First, we visualized the average activity for weekdays in October 2013. As the two animations below shows, the activity hotspots remain pretty constant throughout the day, specially between 10am and midnight, with most of the activity centered around Union Square. In addition, we also see how both Grand Central and Penn Station become strong hotspots during peak hours. Of interest, though, is the sudden shift that occurs around 5am, with the activity hotspots switching from the East Village/Lower East Side area, to Grand Central and Penn Station. This is probably due to the fact that during most of the night, compared to other areas, the stations in the East Village/Lower East Side continue to have high activity, but during most of the day, and specially during peak hours, they are not as active as the stations around Union Square or Grand Central and Penn Station.

Citibike hourly activity

Next, we visualized overall patterns of origins and destinations. As the image below shows, the big hotspots of imbalance are mostly located around the East Village, Lower East Side, Midtown East and West and Union Square. However, the variation of these hotspots throughout the day is pretty extensive and it’s very difficult to detect smooth transitions apart from peak hours. Of note are a couple of big “jumps” between origins and destinations, one of them around 1-2pm on the East Village/Lower East Side and another one around 5am also in the same area.

Citibike hourly balances

We also created a series of imbalance matrices (by hour of day) for every single station on the system. Again, using the same data as the animations above, this first matrix clearly shows how the big imbalances happen (as expected) mainly between 6am and 10am (morning peak hour) and between 4pm and 8pm (evening peak hour). However, there are some stations whose imbalance starts and ends earlier, like 8th Ave. & 31st Street, W 33rd Street & 7th Ave. and W 41st Street & 8th Ave. (more origins than destinations starting around 2pm). In addition, this matrix also shows that not all of the stations suffer from big imbalances during peak hours. Indeed, stations like E 31st Street & 3rd Ave or E 32nd Street & Park Ave. barely have any imbalances during peak hours.

Citibike hourly balances - columns

The graph below is another way of looking at the same data: each dial represents one station and shows both the activity and the level of imbalance per hour for an average day in October. The activity is represented by the length of each bar showing the percentage of the total daily activity for every hour; and the direction and level of imbalance are represented by the color of the bar and the intensity of the hue.
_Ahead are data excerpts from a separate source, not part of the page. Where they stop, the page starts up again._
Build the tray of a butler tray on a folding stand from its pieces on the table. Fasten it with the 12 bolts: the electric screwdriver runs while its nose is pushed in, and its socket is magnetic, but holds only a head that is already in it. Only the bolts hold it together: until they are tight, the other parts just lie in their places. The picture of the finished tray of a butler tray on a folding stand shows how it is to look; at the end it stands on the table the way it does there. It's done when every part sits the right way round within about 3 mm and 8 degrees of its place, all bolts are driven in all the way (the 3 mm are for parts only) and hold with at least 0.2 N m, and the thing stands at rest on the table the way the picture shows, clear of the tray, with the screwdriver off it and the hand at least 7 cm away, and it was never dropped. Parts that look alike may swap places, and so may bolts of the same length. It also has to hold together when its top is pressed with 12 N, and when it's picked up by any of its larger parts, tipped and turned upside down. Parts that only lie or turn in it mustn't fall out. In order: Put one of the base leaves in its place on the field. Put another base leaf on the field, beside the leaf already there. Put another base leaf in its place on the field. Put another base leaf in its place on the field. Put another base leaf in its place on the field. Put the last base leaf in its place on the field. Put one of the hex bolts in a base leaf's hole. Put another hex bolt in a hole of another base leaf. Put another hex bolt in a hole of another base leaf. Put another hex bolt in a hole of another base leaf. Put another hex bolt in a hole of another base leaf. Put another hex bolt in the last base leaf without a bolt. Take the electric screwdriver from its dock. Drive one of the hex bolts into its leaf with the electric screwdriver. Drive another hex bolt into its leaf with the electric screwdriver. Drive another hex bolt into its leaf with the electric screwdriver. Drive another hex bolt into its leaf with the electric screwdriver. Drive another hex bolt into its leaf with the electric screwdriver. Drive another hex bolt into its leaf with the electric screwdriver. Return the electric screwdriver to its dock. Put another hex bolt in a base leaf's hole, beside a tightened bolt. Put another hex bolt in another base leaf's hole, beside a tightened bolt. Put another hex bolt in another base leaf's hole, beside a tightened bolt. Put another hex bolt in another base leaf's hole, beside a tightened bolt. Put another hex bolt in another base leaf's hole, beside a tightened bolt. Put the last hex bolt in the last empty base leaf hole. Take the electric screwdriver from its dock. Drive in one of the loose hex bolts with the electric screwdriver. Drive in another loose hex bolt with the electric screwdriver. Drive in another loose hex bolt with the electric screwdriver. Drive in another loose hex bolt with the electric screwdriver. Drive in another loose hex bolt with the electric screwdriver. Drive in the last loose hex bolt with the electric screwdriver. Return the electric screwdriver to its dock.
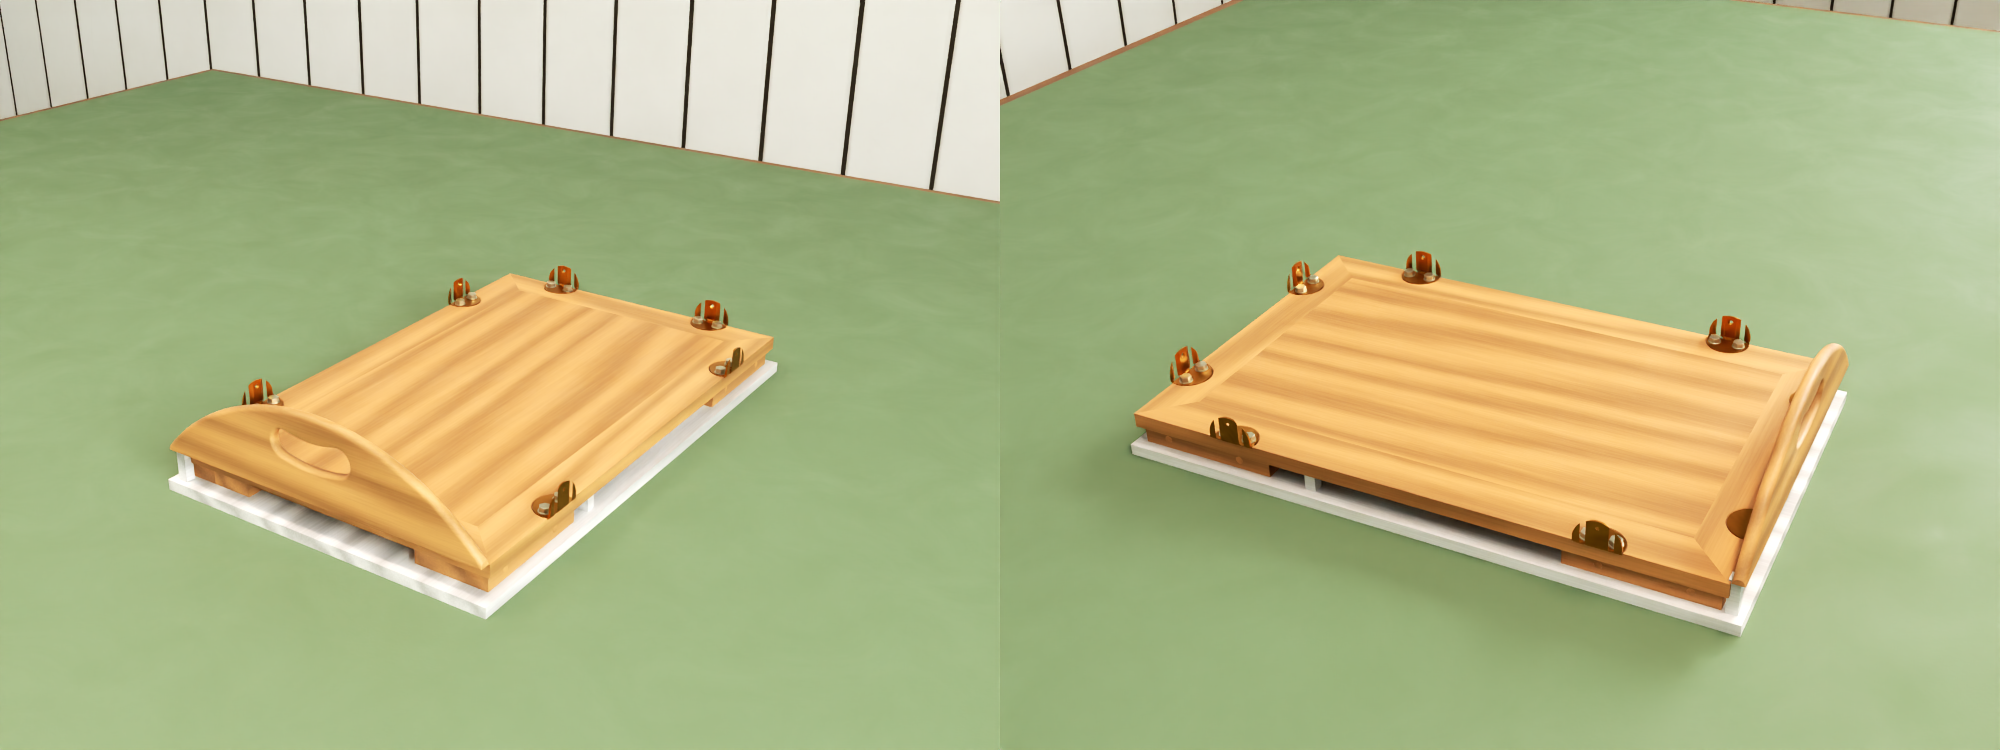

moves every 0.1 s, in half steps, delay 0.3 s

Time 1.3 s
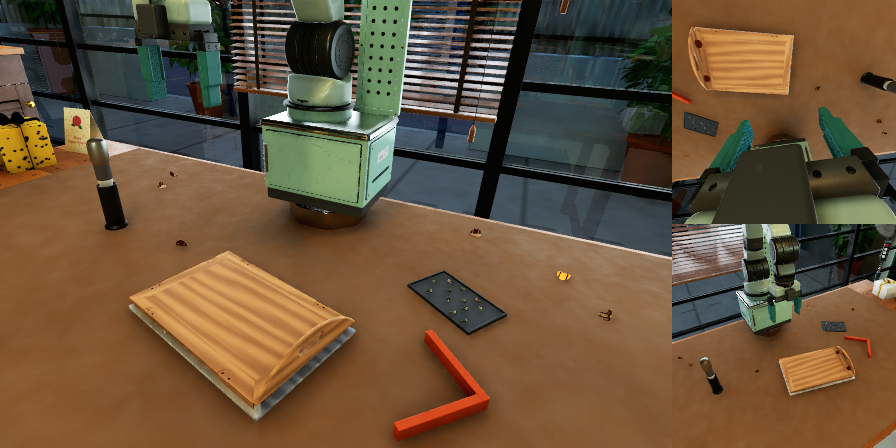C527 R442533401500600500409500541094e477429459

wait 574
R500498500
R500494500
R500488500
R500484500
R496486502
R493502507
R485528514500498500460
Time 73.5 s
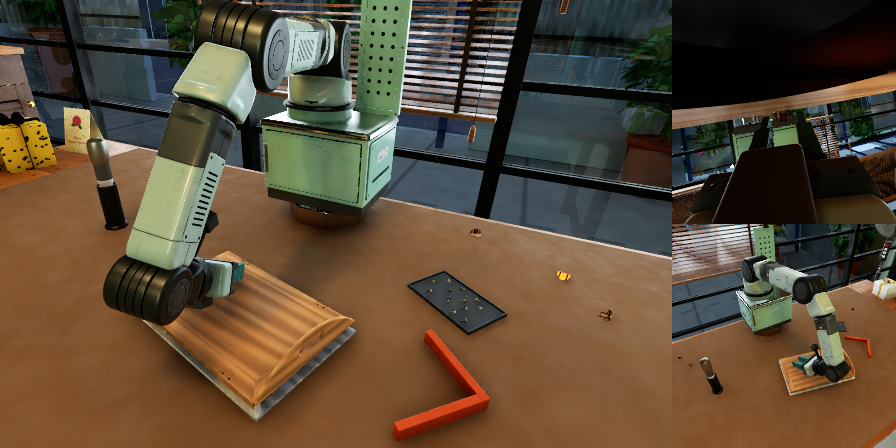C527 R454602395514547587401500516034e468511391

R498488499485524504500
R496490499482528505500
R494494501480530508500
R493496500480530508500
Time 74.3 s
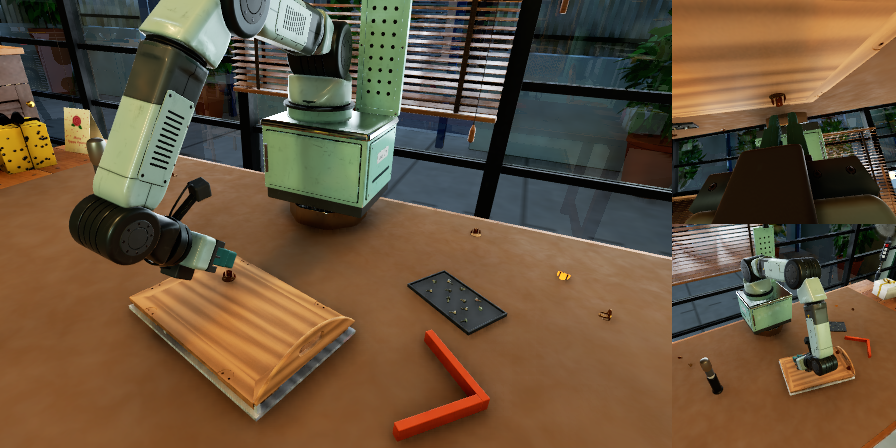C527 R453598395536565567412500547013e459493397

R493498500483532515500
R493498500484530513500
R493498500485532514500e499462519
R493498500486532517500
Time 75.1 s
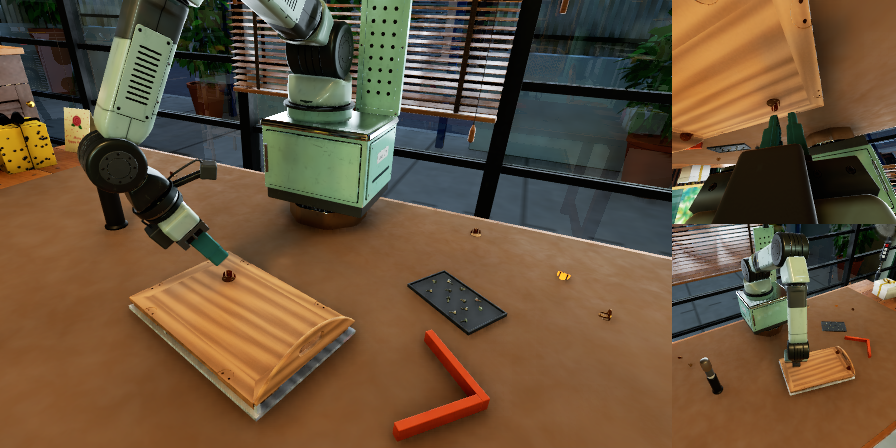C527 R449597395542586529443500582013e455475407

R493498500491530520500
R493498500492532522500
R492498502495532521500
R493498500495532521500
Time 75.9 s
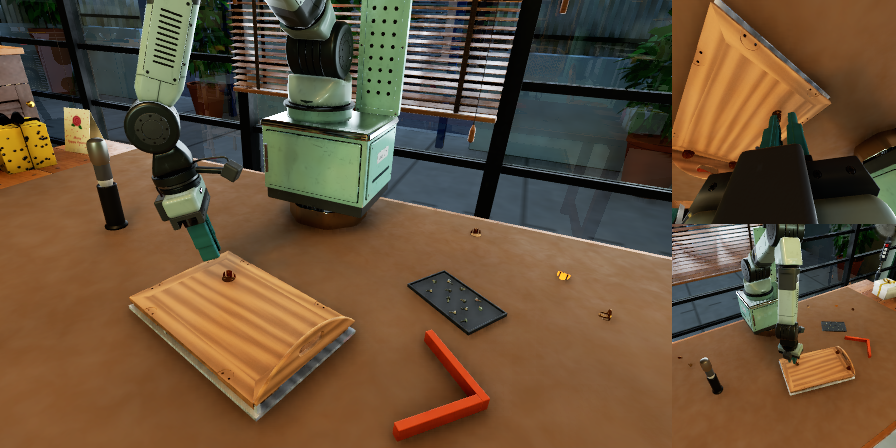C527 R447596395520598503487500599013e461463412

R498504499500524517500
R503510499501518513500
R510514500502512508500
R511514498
Citibike hourly balances - dials

Furthermore, as not all of the stations have the same level of activity, we produced two more matrices, both showing station imbalance, but this time comparing it to the overall hourly activity for each station. The first one shows the imbalance as a percentage of the activity for that hour. Hence, the great imbalances appearing late at night, when there are fewer trips and there’s a higher chance of having all of them as origins or destinations. However, it is still interesting to see that there are higher imbalances during the morning peak hour than during the evening one, as a percentage of the overall activity.

And the second matrix shows the imbalance as colors and the overall activity as brightness, so we can see how in the hours between the peak times there’s still a lot of activity but it is mostly well balanced. In addition, we can see how late at night (imbalanced as it may be) there’s still very little activity. Finally, we can also see some outlier stations with a lot of activity and still pretty imbalanced: for example, in the morning 8th avenue and 31st street, 17th street and Broadway, Lafayette and 8th street, and Pershing Square (north); and in the evening 8th avenue and 31st street, 41st street and 8th avenue and again Pershing Square (north).

Citibike hourly balances - columns 2

Citibike hourly balances - columns 3

Finally, we have created hotspot maps for both the AM and the PM peak hours. As you can see from the maps below, Citibike activity closely matches what we would expect to see in New York: the AM peak hour map shows people leaving residential neighborhoods (Lower East Side, East Village, Chelsea and Hells Kitchen) and arriving at Midtown East and the Financial District, and the PM peak hour map shows the reverse. To note, however, is the fact that these two maps are not completely symmetrical, meaning that there are certain trips that happen in the morning which do not have their counterpart in the evening, and vice versa. Also, there are some stations that while being inside imbalance hotspots do not show that large of an imbalance. These stations have been outlined on the maps and should be further studied.

Citibike hotspots AM

Citibike hotspots PM

All the visualizations above were created using the “trip” data, available here, which contains every single CitiBike trip. However, CitiBike also releases “station” data, in json format, which is updated every two minutes and contains information on how many bikes area available at each station and how many empty docks there are. With this dataset we created the next series of graphs, in an effort to visualize how full or empty a station was during the first week of May 2014.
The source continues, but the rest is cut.